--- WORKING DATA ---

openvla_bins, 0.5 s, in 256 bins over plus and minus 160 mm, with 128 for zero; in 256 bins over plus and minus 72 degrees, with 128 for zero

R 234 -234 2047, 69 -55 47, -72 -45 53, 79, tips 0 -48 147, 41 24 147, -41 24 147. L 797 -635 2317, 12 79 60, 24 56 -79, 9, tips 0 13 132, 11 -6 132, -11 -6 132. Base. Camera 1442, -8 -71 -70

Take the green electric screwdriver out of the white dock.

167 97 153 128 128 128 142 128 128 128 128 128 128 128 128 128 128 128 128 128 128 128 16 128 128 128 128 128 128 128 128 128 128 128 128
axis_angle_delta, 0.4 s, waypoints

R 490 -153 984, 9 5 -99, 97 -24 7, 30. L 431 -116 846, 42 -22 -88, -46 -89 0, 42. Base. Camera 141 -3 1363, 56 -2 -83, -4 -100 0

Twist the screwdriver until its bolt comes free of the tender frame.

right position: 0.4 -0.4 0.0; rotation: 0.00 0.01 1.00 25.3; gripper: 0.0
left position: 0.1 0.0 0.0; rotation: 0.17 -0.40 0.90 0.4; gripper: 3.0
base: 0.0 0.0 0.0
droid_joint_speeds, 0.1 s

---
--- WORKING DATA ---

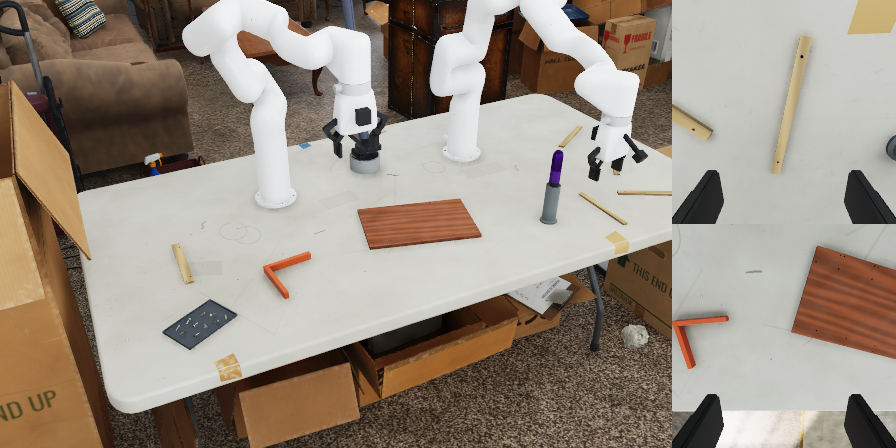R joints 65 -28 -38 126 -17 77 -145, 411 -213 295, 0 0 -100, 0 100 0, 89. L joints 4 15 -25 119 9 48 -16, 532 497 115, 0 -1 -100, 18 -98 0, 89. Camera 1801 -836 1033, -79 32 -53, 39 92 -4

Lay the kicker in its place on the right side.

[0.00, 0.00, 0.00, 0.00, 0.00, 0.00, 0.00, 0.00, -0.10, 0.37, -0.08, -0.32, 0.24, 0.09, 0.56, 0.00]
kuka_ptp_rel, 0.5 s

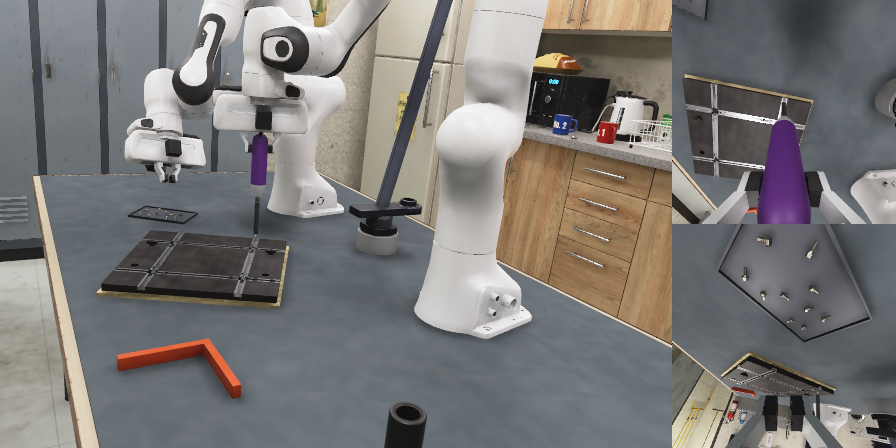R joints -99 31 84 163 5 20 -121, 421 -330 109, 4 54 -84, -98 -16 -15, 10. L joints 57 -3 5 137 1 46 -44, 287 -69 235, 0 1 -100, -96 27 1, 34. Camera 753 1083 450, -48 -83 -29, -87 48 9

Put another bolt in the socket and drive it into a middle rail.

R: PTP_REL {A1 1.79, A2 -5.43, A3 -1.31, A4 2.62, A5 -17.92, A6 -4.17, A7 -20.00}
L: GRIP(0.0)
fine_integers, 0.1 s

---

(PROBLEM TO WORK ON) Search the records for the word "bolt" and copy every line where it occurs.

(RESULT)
Twist the screwdriver until its bolt comes free of the tender frame.
Put another bolt in the socket and drive it into a middle rail.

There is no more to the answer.